Evaluating project ideas

(This is more about you evaluating your ideas than me doing the same, and raises issues that will apply to things you do in any projects, academic or professional or whatever, throughout your lives)

All projects get started --like pearls in oysters-- with bits of grit that accrete. The bits of grit are often interests or idea-fragments or questions that keep floating to the top, and usually the germ that began the project is thoroughly buried at the end. Learning to be in control of the process is really worth putting effort into, and that's part of my objective in putting you through the process of "negotiating" the project you'll be working on for Anthropology 230.

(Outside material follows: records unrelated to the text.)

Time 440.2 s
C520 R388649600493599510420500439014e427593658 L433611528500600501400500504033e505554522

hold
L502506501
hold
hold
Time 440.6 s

The first issue is usually whether an idea for a project is do-able in scope and resources, and the natural tendency of most of us is to think big and bite off a huge chunk... and then discover that it's too big to get control over. This is not to say that you shouldn't think big, but rather that Big runs the risk of being superficial. So the first stage in evaluating is to ask what are the available resources? and then go through a pretty systematic process of searching, examining, thinking, reading, writing.

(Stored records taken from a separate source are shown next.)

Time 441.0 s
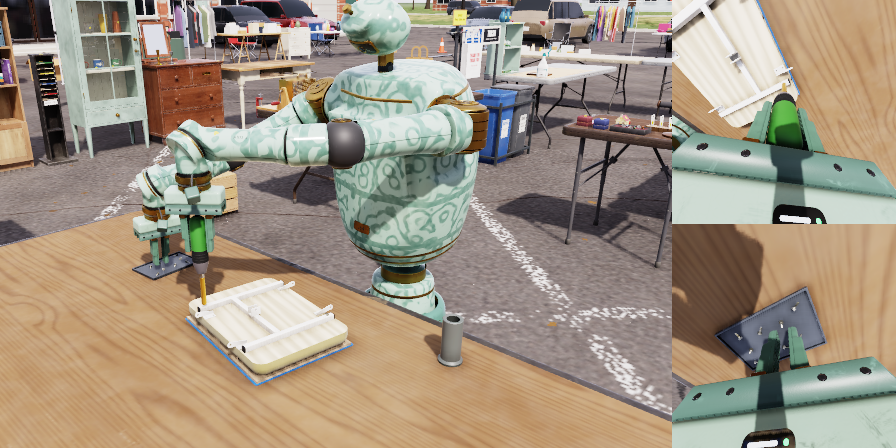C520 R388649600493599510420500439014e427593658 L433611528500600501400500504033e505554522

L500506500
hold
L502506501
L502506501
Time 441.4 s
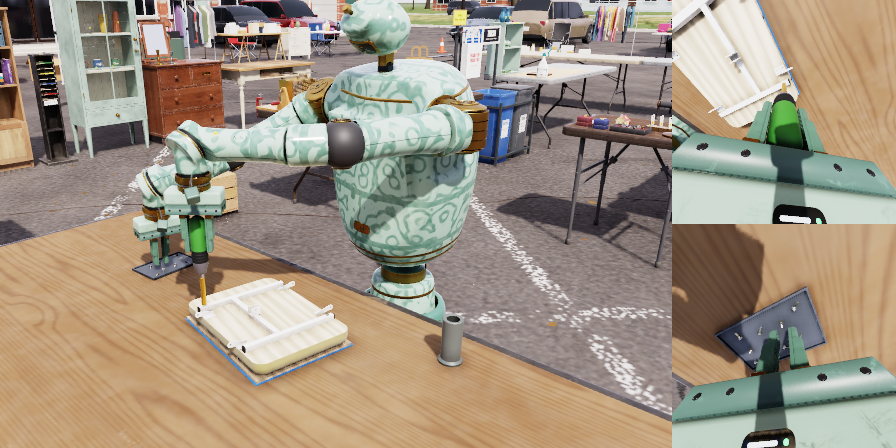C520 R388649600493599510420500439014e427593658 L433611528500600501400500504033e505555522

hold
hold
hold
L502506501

This is what I'm trying to bulldoze you into with assignments like Annie and JSTOR searches and log file entries: figuring out strategies that work for you to systematize the development process for your ideas. One can't just do the library catalog thing once and have it done with (that's the high school model for research process) --you need to keep going back as you have new ideas and questions, and you need to process a lot of stuff (a lot of which will be discarded --think of the baleen whales) and you need to keep track of what you find and what you think.
"Keeping track" is where the log.html file comes in. Clearly I'll make specific assignments for entries to your log.html file, but I most definitely hope that you'll use that same file to record what you're doing and thinking --that you'll explore log.html as a diary medium. Entries don't have to be enormously detailed, but could include notes-to-yourself on what you did, what you found, what you think about what you think, and so on (personally, my own analogs to the log.html file are quite detailed, and prove to be very useful to me later on). I'll certainly be checking on your logs and reading what you put in them, and when it comes to mundanities like grading, an obvious and concerted effort to use the log.html medium will be not-irrelevant. And I hope you'll also look at each other's logs, rising above invidious comparison and maybe even helping each other out with constructive comments. 'Nuff said?